Чармиан была на восьмом месяце беременности. Отяжелевшая фигура еще больше подчеркивала изящество ее маленькой головки, рук и ног. Теперь она как никогда следила за своей наружностью: туго стягивала узлом на затылке свои черные волосы («Уж эта ее “прическа пианистки”!» — неодобрительно ворчала Хелена), искусно пользовалась косметикой, ухаживала за ногтями. Она больше всего боялась опуститься и подурнеть во время беременности, и любые комплименты доставляли ей теперь несказанное удовольствие.

— Я стараюсь не опускаться, — заявила она матери в ответ на какое-то ее замечание. — Я считаю, что в это время женщина должна особенно следить за своим лицом, чтобы отвлечь внимание от некрасивой фигуры. Просто не верится, что я когда-нибудь снова стану нормальной.

Чармиан, разумеется, имела в виду свою прежнюю стройную и изящную фигуру, но, произнеся эти слова, вдруг поняла, что они могут иметь для ее матери еще и другой, скрытый смысл, и бросила на Хелену робкий и вместе с тем полный вызова взгляд.

Хелена, поняв ее, с присущей ей грубоватой прямотой не преминула тут же заметить:

— Ты не станешь нормальной, пока не поступишь так, как я тебе говорю.

— Как я могу? — возразила Чармиан, снова устремив взгляд в окно. — Особенно теперь.

— А если бы не ребенок?

— Все равно…

— Ну и дура! — вспылила Хелена, забыв о манерах, приличествующих почтенной леди Арчер, и снова удивительно напомнила несдержанную и вспыльчивую Хелену в молодости. — Зачем обманывать себя? Он негодяй и губит твою жизнь.

— А если я сама так хочу? — упрямо защищалась Чармиан. — Ведь это касается только меня.

С тех пор как Эван Шолто вернулся с военной службы из-за океана, он некрасиво и недостойно обманывал Чармиан. Он был по-своему привязан к ней, гордился ею, но не мог не волочиться за женщинами, как не может кот не охотиться за мышами. Было время, когда мне казалось, что он остепенится и семейная жизнь Чармиан как-то наладится. Теперь я уже не верил в это. Как я уже сказал, Шолто изменял Чармиан самым недостойным образом, и все его неуклюжие попытки сохранить в тайне очередную интрижку неизменно кончались провалом. Чармиан всегда узнавала о них, знали об этом все ее друзья и искренне жалели ее. А теперь она ждала ребенка, не веря в будущее и продолжая исступленно, почти одержимо любить мужа.
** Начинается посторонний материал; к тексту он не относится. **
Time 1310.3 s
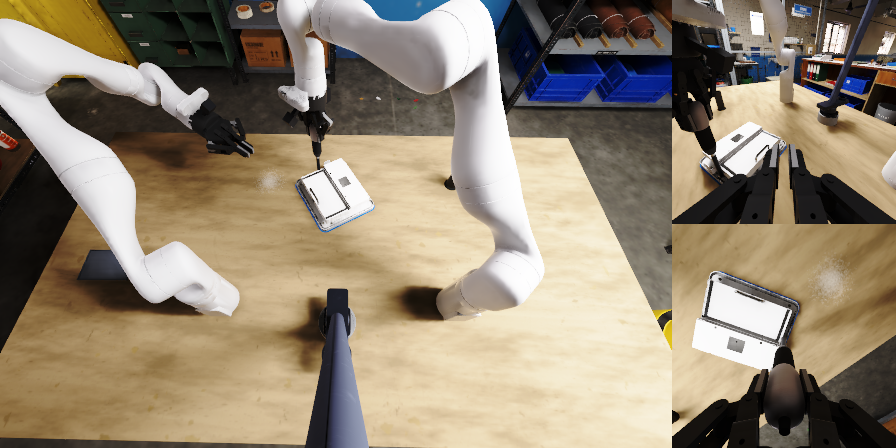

За что, я так и не мог понять. Не только для меня одного это оставалось загадкой. Даже Хелена, человек на редкость экспансивный и щедрый, не могла найти в нем ни единой привлекательной черты. Очевидно, Чармиан пошла в отца. «Как бы дурно я ни поступала с Дики, — как-то призналась мне Хелена, — он, бедняжка, не переставал боготворить меня». Однако Хелена — сначала любовница моего отца, а затем его жена, — никогда не изменяла ему. Ее дурное обращение заключалось, в сущности, в том, что, вспылив, она врывалась в его кабинет, где он мучительно ломал голову над завершением очередного детективного рассказа, бурно изливала на него накопившееся за день раздражение, а затем, успокоенная и умиротворенная, уходила, предоставив вконец выбитому из колеи отцу самому справляться со своими нервами.

У Чармиан и Шолто все было иначе. Внешне он был неизменно корректен и предупредителен, а теперь даже не тревожил ее своими постоянными служебными неудачами, однако все его поведение было прямым предательством по отношению к Чармиан.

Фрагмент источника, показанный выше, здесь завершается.